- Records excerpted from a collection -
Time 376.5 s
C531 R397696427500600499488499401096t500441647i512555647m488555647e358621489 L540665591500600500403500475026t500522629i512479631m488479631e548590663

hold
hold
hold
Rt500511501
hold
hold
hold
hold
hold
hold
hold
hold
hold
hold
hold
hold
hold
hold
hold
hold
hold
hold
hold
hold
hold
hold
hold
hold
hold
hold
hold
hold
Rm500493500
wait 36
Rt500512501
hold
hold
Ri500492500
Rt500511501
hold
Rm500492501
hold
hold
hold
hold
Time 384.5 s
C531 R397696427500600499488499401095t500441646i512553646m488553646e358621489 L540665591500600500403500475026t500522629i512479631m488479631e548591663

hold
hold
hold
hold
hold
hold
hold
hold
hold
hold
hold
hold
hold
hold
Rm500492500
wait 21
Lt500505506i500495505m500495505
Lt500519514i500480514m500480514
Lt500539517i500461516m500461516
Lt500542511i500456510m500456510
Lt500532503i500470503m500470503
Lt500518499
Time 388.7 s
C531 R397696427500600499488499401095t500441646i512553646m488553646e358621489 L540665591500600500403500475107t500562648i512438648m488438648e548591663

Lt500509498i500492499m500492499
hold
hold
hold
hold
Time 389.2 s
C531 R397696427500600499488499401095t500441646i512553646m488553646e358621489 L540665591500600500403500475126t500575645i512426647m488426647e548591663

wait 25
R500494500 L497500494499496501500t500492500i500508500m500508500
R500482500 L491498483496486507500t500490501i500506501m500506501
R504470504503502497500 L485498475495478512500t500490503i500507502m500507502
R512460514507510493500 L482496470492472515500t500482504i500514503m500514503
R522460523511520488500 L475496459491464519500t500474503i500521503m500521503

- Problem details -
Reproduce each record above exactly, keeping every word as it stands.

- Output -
Time 376.5 s
C531 R397696427500600499488499401096t500441647i512555647m488555647e358621489 L540665591500600500403500475026t500522629i512479631m488479631e548590663

hold
hold
hold
Rt500511501
hold
hold
hold
hold
hold
hold
hold
hold
hold
hold
hold
hold
hold
hold
hold
hold
hold
hold
hold
hold
hold
hold
hold
hold
hold
hold
hold
hold
Rm500493500
wait 36
Rt500512501
hold
hold
Ri500492500
Rt500511501
hold
Rm500492501
hold
hold
hold
hold
Time 384.5 s
C531 R397696427500600499488499401095t500441646i512553646m488553646e358621489 L540665591500600500403500475026t500522629i512479631m488479631e548591663

hold
hold
hold
hold
hold
hold
hold
hold
hold
hold
hold
hold
hold
hold
Rm500492500
wait 21
Lt500505506i500495505m500495505
Lt500519514i500480514m500480514
Lt500539517i500461516m500461516
Lt500542511i500456510m500456510
Lt500532503i500470503m500470503
Lt500518499
Time 388.7 s
C531 R397696427500600499488499401095t500441646i512553646m488553646e358621489 L540665591500600500403500475107t500562648i512438648m488438648e548591663

Lt500509498i500492499m500492499
hold
hold
hold
hold
Time 389.2 s
C531 R397696427500600499488499401095t500441646i512553646m488553646e358621489 L540665591500600500403500475126t500575645i512426647m488426647e548591663

wait 25
R500494500 L497500494499496501500t500492500i500508500m500508500
R500482500 L491498483496486507500t500490501i500506501m500506501
R504470504503502497500 L485498475495478512500t500490503i500507502m500507502
R512460514507510493500 L482496470492472515500t500482504i500514503m500514503
R522460523511520488500 L475496459491464519500t500474503i500521503m500521503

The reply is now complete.